The history of network science

The earliest work recognizable as network science came from the branch of mathematics known as graph theory. Graph theory originated with Leonhard Euler's 1736 solution (Euler, 1953) to the seven bridges problem. At the time, the city of Königsberg, Prussia (now Kaliningrad, Russia) had seven bridges connecting the banks of the Pregel River to two islands (pictured as follows). It was not known whether it was possible to find a path through the city that crossed every bridge exactly once. Euler showed that it was impossible, and he did so using new methods that became the basis for graph theory, and later for network science.

The study of networks also has a rich history in sociology. The sociologists, Jacob L. Moreno and Helen Hall Jennings proposed tools for the quantitative study of interpersonal relationships, which they calledsociometry(Moreno & Jennings, 1934). These tools included thesociogram, a graphical representation of social networks very similar to the type of network diagrams currently in use.

When Moreno was hired by Fannie French Morse, superintendent of the New York Training School for Girls, to investigate a wave of runaways, it was sociograms that allowed him to visualize and communicate the nature of the social forces driving the runaways.

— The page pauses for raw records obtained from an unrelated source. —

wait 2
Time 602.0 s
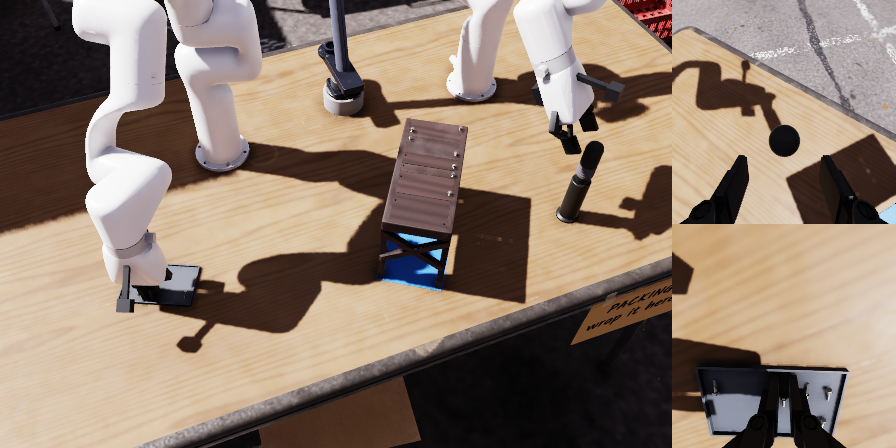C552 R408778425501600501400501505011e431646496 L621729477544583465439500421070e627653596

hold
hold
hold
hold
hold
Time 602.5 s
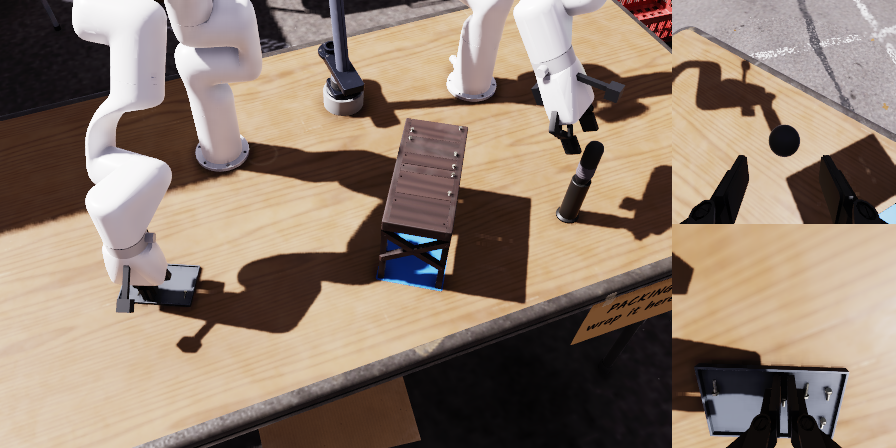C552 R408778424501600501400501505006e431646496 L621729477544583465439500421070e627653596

Many of the tools used in modern network science—centrality, affiliation networks, community detection, and others—come from sociology. Over the past several decades, sociometry has branched into social network analysis, a rich and active subfield within network science.

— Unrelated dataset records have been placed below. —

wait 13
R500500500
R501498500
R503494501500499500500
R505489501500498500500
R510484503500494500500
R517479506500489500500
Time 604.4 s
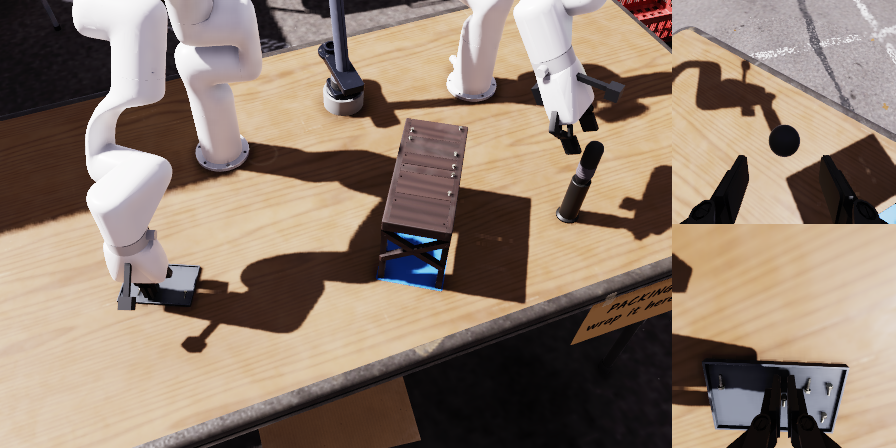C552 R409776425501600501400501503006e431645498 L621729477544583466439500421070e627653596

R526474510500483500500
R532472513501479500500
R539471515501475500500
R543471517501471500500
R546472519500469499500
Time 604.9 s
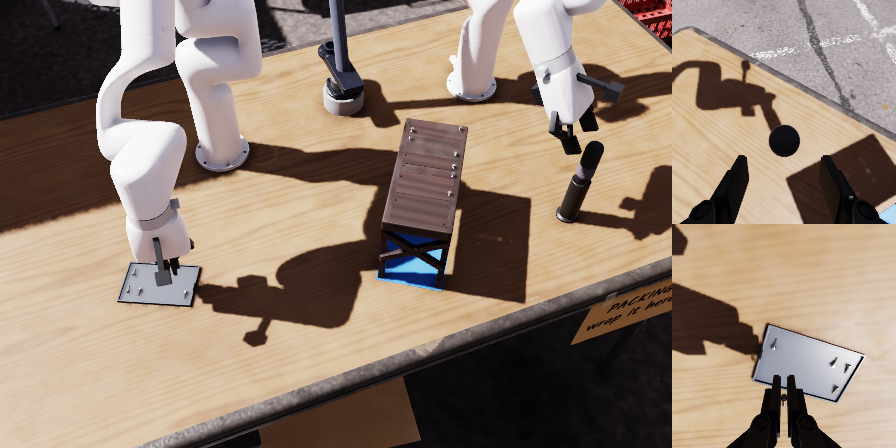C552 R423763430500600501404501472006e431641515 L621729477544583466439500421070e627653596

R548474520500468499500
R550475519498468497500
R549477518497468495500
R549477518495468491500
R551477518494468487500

Various other fields have found it useful to study network structure, and have shared their tools and findings with each other as part of the interdisciplinary complex systems community. Ecologists study food webs—relationships between predator and prey species. Biologists study networks of interactions between genes. Physicists study magnetic interactions between neighboring atoms in crystals. All of these fields are doing exciting work with network science.

And then, of course, there's the internet. The internet itself is literally a network—computers and routers connected to each other by copper wire, fiber optic cables, and so on. But, on top of that, the content on the internet is also networked. Links between web pages form networks, and online social networks allow people to interact by friending or following each other.